Probably the most time-honored form of entertainment in entire American history is binging on the life of celebrities. For Depression-era Americans, it was reading about “Cafe Society”. After Prohibition ended in 1933, former illicit establishments turned into chic restaurants and nightclubs that were roaring with movie stars, musicians, and rich people who still had money (this was especially in New York). The ultra-wealthy Vanderbilts, for example, were one of the best sources for Cafe Society drama.

Photographers used to follow bachelor Alfred Gwynne Vanderbilt, Jr. to different nightclubs and snap photos of him while he was flirting with many glamorous women. In the meantime, gossip columnists were investigating the decadent lifestyle of his younger half-sister, Gloria “Mimi” Baker, who was a nightclub and casino regular ever since she was 15.

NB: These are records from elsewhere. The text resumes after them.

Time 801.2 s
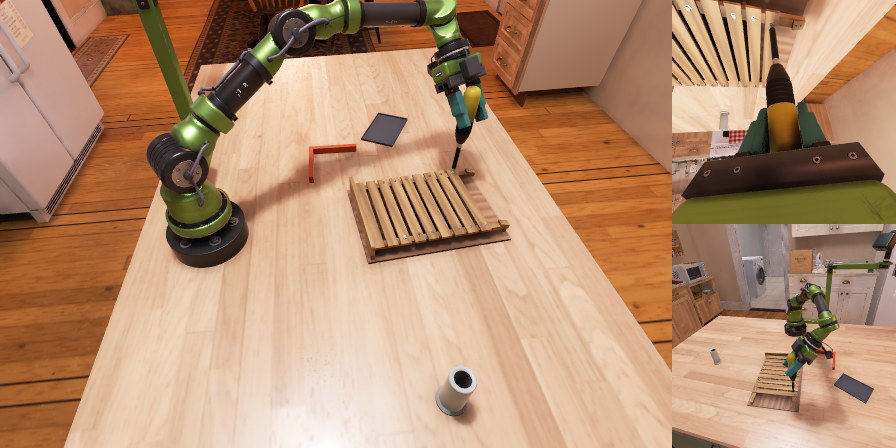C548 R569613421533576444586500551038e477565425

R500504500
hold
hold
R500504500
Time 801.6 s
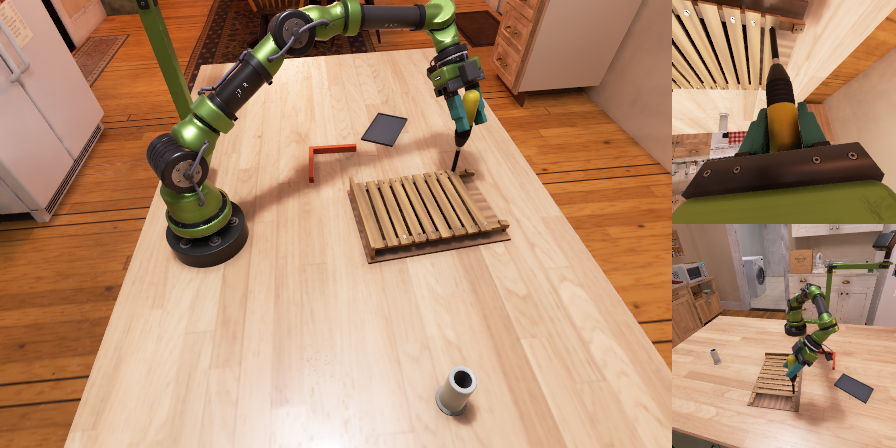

They created real estate empires in Monopoly

The simple idea that a board game known as Monopoly became SO wildly popular during the Great Depression is ironic. But what’s even more ironic than that is the game’s history. The inventor of this game, Elizabeth J. Magie, invented and patented it in 1904, but back then, it was called the Landlord’s Game, and it was meant to teach players about the evils of capitalism.

For many years, it did just that. But in the 1930s, someone else started selling a board game based on her idea. In 1935, he managed to sell it to Parker Brothers company, which renamed the game “Monopoly”.